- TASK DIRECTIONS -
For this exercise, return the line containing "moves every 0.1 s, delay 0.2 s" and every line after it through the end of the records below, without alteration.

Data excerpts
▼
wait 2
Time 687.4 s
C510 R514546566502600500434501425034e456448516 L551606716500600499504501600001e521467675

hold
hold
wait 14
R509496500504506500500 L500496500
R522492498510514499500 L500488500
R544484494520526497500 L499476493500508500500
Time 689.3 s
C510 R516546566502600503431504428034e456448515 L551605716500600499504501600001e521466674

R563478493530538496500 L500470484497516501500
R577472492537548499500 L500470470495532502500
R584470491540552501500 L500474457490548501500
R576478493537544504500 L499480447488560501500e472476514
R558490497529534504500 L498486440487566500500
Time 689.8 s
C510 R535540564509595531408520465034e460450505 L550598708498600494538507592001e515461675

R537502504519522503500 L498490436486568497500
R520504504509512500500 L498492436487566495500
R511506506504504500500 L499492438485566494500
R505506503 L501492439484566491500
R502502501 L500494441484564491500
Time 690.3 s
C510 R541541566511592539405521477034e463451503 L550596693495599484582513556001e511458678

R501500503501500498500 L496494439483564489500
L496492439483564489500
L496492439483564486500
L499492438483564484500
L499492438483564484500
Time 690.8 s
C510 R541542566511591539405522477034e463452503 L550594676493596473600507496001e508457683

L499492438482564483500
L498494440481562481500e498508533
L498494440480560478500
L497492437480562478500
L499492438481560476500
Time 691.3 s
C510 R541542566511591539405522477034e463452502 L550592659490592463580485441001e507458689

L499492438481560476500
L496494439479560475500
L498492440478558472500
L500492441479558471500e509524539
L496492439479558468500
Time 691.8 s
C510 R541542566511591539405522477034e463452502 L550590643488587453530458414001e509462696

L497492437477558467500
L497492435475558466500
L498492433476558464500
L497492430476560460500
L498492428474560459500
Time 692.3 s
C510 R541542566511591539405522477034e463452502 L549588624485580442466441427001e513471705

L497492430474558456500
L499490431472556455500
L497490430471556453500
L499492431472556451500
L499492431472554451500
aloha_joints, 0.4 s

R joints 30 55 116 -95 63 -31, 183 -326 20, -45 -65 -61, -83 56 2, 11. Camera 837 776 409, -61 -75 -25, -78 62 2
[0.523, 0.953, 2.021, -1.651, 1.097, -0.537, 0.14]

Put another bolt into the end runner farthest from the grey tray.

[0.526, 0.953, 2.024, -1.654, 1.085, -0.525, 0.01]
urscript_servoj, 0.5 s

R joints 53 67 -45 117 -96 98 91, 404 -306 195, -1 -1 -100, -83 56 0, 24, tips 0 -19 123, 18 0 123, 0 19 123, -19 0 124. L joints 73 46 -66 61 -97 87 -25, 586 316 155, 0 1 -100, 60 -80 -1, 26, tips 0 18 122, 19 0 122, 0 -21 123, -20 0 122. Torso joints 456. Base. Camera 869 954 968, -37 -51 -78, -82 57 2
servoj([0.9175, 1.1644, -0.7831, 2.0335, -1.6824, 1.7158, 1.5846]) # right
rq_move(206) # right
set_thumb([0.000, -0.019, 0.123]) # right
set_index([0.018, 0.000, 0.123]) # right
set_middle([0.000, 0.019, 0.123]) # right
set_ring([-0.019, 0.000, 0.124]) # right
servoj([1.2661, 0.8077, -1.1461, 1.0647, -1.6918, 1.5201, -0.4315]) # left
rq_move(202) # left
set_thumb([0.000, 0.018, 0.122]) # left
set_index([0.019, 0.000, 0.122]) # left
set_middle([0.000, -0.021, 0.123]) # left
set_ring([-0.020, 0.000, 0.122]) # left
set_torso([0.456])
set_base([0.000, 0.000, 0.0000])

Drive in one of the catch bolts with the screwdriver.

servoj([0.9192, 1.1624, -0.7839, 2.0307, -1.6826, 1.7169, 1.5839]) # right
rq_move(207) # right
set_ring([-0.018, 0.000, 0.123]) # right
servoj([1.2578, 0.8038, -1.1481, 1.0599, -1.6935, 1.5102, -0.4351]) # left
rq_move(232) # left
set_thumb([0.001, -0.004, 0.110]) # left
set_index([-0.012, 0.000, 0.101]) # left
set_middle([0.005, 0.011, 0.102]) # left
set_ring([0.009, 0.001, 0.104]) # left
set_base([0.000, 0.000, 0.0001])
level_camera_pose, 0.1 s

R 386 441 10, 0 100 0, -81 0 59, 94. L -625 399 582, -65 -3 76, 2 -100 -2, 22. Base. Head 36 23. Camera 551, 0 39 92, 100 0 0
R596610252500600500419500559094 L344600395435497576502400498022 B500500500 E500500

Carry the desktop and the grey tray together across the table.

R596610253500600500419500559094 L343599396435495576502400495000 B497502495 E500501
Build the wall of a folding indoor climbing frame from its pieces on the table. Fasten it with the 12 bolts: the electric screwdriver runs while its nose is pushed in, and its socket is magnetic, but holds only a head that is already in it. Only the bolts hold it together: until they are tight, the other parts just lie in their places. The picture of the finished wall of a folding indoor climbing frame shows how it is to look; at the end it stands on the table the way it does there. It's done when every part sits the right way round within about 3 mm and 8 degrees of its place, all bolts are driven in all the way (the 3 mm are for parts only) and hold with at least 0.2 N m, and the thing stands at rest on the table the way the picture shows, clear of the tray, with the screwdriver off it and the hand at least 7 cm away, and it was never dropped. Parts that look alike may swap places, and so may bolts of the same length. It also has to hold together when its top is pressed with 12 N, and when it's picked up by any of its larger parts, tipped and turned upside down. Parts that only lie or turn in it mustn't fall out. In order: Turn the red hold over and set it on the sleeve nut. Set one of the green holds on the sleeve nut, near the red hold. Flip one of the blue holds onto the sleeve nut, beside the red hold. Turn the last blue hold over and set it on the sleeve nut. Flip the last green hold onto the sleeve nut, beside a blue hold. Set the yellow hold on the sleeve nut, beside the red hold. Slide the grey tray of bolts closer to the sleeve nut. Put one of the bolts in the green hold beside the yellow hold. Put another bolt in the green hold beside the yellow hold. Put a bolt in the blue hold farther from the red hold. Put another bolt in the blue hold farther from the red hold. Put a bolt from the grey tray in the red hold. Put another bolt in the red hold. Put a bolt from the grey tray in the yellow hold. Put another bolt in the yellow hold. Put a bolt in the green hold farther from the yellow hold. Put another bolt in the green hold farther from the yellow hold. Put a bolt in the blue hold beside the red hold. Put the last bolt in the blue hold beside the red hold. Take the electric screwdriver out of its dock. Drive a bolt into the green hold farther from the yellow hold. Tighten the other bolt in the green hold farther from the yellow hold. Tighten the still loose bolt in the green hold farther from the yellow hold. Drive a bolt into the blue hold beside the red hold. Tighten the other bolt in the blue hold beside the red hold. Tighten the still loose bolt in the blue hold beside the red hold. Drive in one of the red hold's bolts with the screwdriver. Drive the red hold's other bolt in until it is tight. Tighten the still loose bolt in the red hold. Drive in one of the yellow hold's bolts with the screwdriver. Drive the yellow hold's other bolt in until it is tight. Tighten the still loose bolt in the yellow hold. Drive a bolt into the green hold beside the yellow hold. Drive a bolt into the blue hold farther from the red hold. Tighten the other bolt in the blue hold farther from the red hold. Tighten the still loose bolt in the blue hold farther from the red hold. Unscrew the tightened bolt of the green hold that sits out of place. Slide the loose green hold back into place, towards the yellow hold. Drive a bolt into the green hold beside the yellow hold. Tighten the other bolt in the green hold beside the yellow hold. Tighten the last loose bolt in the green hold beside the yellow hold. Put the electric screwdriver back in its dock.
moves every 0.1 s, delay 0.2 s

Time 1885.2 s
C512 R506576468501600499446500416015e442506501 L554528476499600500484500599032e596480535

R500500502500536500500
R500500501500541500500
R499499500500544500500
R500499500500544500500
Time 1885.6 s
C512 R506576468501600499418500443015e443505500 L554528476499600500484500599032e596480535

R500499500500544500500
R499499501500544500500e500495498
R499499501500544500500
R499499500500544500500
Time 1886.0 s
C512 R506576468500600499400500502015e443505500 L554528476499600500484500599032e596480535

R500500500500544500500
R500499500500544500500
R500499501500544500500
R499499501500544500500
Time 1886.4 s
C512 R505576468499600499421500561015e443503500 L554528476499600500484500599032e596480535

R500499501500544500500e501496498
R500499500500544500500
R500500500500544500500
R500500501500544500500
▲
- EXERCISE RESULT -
moves every 0.1 s, delay 0.2 s

Time 1885.2 s
C512 R506576468501600499446500416015e442506501 L554528476499600500484500599032e596480535

R500500502500536500500
R500500501500541500500
R499499500500544500500
R500499500500544500500
Time 1885.6 s
C512 R506576468501600499418500443015e443505500 L554528476499600500484500599032e596480535

R500499500500544500500
R499499501500544500500e500495498
R499499501500544500500
R499499500500544500500
Time 1886.0 s
C512 R506576468500600499400500502015e443505500 L554528476499600500484500599032e596480535

R500500500500544500500
R500499500500544500500
R500499501500544500500
R499499501500544500500
Time 1886.4 s
C512 R505576468499600499421500561015e443503500 L554528476499600500484500599032e596480535

R500499501500544500500e501496498
R500499500500544500500
R500500500500544500500
R500500501500544500500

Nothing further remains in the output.